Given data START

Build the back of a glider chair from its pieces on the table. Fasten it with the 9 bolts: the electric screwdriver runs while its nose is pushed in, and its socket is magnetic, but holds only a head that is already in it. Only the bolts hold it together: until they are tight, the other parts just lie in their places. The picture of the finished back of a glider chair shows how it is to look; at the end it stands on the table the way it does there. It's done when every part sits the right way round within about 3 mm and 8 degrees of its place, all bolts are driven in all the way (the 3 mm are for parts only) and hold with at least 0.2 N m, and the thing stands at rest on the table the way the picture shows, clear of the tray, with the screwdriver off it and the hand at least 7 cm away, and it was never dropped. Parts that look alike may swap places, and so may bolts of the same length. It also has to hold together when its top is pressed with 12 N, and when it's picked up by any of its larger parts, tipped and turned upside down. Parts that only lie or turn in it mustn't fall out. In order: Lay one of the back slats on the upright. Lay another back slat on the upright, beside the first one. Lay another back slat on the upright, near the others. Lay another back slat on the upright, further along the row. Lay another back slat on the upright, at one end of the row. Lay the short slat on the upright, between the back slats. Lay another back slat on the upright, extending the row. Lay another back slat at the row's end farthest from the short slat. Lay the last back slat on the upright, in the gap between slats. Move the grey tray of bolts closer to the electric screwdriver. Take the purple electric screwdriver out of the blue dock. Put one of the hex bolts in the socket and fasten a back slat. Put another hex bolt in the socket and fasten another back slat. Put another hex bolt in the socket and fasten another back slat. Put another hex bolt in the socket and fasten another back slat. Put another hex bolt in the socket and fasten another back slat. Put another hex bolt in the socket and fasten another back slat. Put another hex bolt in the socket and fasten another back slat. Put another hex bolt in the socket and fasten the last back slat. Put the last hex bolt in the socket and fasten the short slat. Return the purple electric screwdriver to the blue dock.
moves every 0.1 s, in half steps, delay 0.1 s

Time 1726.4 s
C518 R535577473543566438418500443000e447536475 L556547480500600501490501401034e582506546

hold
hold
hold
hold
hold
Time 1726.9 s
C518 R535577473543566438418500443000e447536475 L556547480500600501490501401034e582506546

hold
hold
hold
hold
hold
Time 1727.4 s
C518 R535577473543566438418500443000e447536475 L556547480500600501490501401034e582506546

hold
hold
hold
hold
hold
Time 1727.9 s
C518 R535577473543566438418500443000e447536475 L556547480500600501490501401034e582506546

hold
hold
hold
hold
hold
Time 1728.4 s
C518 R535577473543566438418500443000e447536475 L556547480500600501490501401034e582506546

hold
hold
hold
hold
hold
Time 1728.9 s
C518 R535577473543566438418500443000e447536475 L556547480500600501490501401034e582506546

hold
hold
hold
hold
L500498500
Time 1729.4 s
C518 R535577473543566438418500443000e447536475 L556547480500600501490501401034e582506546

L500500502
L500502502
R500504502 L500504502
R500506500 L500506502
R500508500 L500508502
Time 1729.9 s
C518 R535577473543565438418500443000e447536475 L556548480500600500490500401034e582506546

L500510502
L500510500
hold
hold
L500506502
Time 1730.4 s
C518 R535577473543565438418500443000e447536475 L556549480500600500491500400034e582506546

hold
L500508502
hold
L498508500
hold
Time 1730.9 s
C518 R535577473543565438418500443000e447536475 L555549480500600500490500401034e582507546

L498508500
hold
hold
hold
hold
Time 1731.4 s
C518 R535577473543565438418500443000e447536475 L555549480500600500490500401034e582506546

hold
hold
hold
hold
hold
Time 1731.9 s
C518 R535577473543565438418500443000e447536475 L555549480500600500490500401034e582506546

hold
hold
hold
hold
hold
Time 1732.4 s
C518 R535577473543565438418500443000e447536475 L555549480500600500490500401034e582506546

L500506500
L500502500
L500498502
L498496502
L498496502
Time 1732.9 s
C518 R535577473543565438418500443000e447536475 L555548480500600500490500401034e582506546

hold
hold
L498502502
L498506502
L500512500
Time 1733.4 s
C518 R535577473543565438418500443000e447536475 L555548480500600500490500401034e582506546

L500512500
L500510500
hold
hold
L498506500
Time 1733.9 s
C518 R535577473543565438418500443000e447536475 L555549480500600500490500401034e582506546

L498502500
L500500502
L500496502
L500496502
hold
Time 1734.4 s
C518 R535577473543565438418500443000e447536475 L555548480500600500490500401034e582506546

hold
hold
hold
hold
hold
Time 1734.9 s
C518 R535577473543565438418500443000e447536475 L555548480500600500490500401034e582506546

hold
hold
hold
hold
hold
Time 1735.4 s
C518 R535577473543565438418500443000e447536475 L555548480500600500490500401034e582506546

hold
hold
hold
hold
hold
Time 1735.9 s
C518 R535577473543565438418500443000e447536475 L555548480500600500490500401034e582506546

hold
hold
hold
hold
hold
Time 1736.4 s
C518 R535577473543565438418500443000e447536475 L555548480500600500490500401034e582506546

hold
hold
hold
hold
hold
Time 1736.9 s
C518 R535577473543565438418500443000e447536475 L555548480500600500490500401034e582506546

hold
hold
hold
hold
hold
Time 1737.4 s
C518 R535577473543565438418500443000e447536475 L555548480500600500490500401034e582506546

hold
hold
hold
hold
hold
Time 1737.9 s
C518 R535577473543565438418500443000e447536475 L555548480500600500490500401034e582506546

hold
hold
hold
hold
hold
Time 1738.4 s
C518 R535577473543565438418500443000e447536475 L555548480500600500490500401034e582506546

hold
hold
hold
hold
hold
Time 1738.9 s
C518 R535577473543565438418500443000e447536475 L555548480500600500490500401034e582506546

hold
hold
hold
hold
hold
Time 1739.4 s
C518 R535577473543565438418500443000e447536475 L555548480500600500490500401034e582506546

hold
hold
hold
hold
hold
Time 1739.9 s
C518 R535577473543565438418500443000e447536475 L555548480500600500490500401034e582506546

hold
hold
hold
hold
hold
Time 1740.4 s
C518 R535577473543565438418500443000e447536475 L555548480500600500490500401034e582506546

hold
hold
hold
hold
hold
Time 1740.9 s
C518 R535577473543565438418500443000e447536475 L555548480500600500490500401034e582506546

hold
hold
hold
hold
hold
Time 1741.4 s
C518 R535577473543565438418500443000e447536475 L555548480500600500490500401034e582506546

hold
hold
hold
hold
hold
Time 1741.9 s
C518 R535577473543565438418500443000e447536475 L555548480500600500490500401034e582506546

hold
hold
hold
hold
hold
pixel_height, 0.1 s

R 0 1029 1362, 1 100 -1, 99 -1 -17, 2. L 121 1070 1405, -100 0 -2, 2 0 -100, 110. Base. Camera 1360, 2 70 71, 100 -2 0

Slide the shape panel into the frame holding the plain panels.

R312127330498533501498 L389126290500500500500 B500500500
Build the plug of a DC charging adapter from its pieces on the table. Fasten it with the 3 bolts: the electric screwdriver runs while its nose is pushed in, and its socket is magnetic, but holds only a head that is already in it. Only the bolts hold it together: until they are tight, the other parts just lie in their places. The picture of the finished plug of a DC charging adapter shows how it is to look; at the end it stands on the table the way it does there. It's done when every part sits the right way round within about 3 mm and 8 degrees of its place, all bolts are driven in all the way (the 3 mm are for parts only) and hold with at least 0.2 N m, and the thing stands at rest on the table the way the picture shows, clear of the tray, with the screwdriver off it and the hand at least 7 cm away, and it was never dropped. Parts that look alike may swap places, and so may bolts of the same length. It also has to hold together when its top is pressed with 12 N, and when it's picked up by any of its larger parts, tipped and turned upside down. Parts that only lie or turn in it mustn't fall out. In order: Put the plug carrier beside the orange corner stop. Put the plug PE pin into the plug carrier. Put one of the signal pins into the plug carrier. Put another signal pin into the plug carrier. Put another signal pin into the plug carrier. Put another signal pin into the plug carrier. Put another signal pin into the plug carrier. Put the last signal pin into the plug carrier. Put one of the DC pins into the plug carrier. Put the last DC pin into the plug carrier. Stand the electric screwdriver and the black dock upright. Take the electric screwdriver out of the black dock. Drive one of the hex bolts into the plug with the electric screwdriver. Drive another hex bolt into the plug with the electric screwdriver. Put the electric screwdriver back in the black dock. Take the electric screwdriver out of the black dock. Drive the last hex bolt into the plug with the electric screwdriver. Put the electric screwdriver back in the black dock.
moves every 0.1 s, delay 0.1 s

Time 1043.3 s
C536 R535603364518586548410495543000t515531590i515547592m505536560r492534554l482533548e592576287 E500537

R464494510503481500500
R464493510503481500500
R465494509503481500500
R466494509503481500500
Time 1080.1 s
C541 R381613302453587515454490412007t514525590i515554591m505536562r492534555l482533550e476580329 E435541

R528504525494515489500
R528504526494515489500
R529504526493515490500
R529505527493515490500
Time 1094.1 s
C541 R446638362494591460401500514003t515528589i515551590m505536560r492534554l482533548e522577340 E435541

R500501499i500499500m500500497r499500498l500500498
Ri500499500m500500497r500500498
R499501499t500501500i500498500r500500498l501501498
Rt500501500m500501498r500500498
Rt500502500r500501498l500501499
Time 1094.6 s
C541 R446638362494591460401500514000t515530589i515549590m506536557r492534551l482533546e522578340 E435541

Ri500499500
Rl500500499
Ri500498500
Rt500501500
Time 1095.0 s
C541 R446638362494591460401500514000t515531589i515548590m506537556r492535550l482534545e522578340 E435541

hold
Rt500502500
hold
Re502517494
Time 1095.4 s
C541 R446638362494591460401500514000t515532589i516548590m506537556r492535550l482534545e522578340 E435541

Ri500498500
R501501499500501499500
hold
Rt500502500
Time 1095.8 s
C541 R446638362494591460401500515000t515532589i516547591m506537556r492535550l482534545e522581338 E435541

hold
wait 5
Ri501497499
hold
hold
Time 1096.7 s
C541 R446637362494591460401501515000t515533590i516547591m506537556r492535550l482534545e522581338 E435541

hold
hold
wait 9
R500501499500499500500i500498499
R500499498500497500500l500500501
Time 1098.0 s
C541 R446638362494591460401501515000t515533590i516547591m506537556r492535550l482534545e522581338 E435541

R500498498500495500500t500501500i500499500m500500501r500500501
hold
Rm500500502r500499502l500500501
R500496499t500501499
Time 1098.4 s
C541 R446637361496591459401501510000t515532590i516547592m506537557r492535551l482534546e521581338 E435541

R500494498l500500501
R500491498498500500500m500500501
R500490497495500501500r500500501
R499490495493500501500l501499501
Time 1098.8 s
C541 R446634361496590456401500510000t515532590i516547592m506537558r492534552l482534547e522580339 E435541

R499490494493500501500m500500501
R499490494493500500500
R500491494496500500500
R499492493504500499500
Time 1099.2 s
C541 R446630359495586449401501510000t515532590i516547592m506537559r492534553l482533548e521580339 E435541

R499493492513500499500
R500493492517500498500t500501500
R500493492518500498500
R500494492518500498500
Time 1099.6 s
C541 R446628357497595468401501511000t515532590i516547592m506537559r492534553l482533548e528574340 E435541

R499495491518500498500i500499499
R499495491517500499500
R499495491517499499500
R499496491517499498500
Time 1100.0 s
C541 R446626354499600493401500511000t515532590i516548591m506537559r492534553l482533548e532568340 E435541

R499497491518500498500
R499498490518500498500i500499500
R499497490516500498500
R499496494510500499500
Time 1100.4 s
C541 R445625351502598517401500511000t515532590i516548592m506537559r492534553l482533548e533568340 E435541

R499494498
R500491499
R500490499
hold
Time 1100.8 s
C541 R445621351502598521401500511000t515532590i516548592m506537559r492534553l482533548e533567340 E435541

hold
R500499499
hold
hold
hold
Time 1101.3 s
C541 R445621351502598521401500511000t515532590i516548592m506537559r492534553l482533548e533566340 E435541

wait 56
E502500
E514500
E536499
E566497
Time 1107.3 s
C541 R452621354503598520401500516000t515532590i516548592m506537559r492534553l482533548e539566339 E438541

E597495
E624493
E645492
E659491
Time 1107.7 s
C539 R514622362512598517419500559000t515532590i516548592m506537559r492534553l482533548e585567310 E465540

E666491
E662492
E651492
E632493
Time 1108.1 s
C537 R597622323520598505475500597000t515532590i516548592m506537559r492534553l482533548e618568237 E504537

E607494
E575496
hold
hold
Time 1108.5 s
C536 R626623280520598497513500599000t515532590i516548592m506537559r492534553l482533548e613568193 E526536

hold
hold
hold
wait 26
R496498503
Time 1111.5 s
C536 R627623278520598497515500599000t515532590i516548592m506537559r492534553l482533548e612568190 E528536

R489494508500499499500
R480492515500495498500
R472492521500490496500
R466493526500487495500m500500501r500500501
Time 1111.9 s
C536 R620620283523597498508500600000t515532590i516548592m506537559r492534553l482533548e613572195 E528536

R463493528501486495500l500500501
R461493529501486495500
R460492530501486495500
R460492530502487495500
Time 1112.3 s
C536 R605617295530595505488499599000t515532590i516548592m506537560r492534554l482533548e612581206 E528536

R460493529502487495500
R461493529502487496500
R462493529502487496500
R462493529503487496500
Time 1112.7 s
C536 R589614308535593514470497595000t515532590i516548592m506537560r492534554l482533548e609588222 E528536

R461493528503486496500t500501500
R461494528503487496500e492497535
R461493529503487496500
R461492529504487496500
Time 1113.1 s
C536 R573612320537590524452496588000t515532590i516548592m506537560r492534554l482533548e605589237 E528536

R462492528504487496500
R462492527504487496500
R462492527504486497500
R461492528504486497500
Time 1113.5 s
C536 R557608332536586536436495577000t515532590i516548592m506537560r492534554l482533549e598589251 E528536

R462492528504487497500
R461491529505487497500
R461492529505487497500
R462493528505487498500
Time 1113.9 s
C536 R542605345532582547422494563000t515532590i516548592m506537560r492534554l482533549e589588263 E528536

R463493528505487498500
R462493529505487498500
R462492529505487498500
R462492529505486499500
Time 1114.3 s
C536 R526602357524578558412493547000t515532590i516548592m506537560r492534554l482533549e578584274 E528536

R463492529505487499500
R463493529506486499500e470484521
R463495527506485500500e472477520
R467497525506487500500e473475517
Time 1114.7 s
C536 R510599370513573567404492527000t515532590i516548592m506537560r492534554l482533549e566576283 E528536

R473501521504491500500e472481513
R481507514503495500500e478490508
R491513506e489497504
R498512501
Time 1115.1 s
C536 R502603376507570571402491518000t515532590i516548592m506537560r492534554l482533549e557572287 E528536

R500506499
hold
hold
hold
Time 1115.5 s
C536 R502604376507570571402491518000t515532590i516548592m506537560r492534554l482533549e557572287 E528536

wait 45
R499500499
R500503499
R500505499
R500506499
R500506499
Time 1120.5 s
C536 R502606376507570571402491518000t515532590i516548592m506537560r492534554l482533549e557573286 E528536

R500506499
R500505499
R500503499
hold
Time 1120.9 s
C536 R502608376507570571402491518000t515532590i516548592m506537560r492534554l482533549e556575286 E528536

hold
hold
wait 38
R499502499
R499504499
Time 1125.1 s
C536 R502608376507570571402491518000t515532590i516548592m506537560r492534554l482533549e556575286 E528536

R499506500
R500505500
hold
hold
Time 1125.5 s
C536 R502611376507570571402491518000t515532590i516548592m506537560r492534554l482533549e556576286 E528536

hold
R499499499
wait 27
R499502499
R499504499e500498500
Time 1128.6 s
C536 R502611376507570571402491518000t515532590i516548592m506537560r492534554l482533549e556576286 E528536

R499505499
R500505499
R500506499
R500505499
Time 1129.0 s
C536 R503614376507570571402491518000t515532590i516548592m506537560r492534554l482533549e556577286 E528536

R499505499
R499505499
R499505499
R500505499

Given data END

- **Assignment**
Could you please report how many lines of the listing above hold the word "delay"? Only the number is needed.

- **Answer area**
2